Note that PlanningScene needs changes to use this new override as well due to the handling of padding there. So no need to rush with review or benchmarks, will need further work

[simonschmeisser]

I used moveit_benchmark_suite to monitor my progress and validate my ideas. Here are two sample plots:

So we can see quite some improvement when there are no collisions (this uses a panda robot surrounded by 100 random meshes but none of them are colliding with the panda)

Unfortunately in the case where there are some (four) collisions, my PR performs a bit worse than MoveIt master. My hypothesis is that building up the BVH is somewhat expensive and not needed when there are collisions and the check fails fast. Master only builds it in the self-collision check which is skipped when there are collision with the scene.

In our applications we usually have the robotic cell and machinery modeled in URDF as well and I'll try to do benchmarks with such a cell as well.

For us this is already a very valuable improvement as we do way more collision checks without collisions than checks with collisions but I'll still try to figure out if I can improve on the scene collision test case as well.

[simonschmeisser]

Looking at the rest of the test cases I noticed that the impact of the expensive BVH creation increases for simpler test cases (only one box) with collisions:

But if not in collision we still see the nice improvement:

Also somewhat unrelated but very surprising non-colliding collision checks with meshes seem to be more than a factor 2 cheaper than with boxes (60.000/s vs 24.000/s). I'll investigate that further as well

@Levi-Armstrong any further ideas and hints on where to improve? I found a comment in tesseract where you concluded that collisions between two BVHs / managers are slower than iterating over a list and colliding each entry with the second BVH/manager. How did you get to that conclusion?

[AndyZe]

To be honest, this looks like a small improvement in most cases. But occasionally it's a very large penalty. I'm not sure it's worth it.

[simonschmeisser]

Here is a aggregated flame graph over all the collision checks in the benchmark suite

So the main block is indeed narrow-phase collision checks which could be improved by hpp-fcl

This graph shows the same flame graph with narrow phase collision checks filtered out:

Now we can see (from left to right) some small blocks belonging mostly to string comparisons and similar in AllowedCollisionMatrix checks inside the collisionCallback, then the actual self collision check in the middle (bool fcl::detail::dynamic_AABB_tree::selfCollisionRecurse) and then the construction of the BroadPhase CollisionManager for self-collision (the representation of the robot). (Note that for scene objects the CollisionManager is already recycled and only updated when necessary)

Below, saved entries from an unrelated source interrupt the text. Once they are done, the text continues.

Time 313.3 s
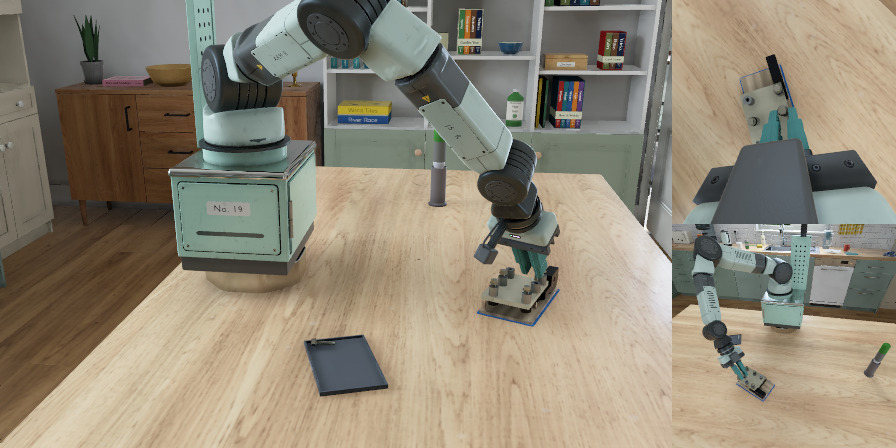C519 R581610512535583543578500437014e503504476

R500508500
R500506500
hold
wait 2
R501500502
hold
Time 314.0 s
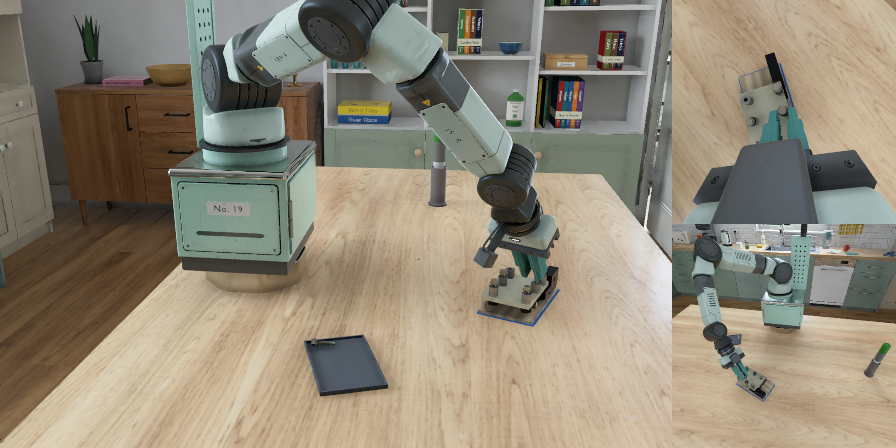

In tesseract a std::unordered_map is used instead of std::map for the ACM, but at least for these simple test cases that wouldn't make a big difference. Another difference is that tesseract recycles the CollisionManager for self-collisions and only updates whichever links changed. I'll try implementing this but it does not yet explain the huge difference in their graph.

The last block to the right is a destructor which sounds wrong, maybe it's doing too much?

[captain-yoshi]

Nice graphs !

In tesseract a std::unordered_map is used instead of std::map for the ACM, but at least for these simple test cases that wouldn't make a big difference

This makes a huge difference for tests that returns after the first collision. The framework that happens to check the object in collision first will obviously be faster. I agree for tests that checks all the collisions.

Also I think Tesseract tells FCL that it uses convex meshes and there are some optimisation done. Can we add this flag in MoveIt to tell FCL that the meshes are convex ? @v4hn

Il try adding the collision check with Tesseract in the benchmark suite (probably in October). That way we could check the graphs and @simonschmeisser could compare the flame graphs.

[simonschmeisser]

There have been long and recurring discussions about declaring meshes as convex in URDF that never lead anywhere. FCL has a different geometry type for convex meshes, I'll try what happens when I change it in general and if improvements are promising convex decomposition from bullet HACD could be used here as well like tesseract seems to do.

[v4hn]

There have been long and recurring discussions about declaring meshes as convex in URDF that never lead anywhere.

I believe the main argument for convex meshes, capsules,... was always that urdf must not be changed. I strongly hoped the situation would change at least with ros2.

[simonschmeisser]

Tesseract includes it's own URDF parsing library due to the frozen nature of urdfdom.

In unrelated news, I did the switch from std::map to std::unordered_map and got another 4% improvement for the simple AllowedCollisionMatrix in the benchmark:

[captain-yoshi]

While the 4% is nice, would that be a breaking change for the worst time complexity ?

I think a std::unordered_map uses a hash table which have many downsides per this link :

Hash tables suffer from O(n) worst time complexity due to two reasons:

1. If too many elements were hashed into the same key: looking inside this key may take O(n) time.
2. Once a hash table has passed its load balance - it has to rehash [create a new bigger table, and re-insert each element to the table].

However, it is said to be O(1) average and amortized case because:

1. It is very rare that many items will be hashed to the same key [if you chose a good hash function and you don't have too big load balance.
2. The rehash operation, which is O(n), can at most happen after n/2 ops, which are all assumed O(1): Thus when you sum the average time per op, you get : (n*O(1) + O(n)) / n) = O(1)

Note because of the rehashing issue - a realtime applications and applications that need low latency - should not use a hash table as their data structure.

Annother issue with hash tables: cache
Another issue where you might see a performance loss in large hash tables is due to cache performance. Hash Tables suffer from bad cache performance, and thus for large collection - the access time might take longer, since you need to reload the relevant part of the table from the memory back into the cache.

For real-time applications, I would prefer a worst case of std::map (Red-black tree) which is O(log(n)) instead of a potential O(n) for hash tables. That's just my opinion and I agree that it may not trigger the worst case that often. I would assume that for somebody who has many small objects in it's scene (more then 1000) we would see differences in timing, then again maybe not !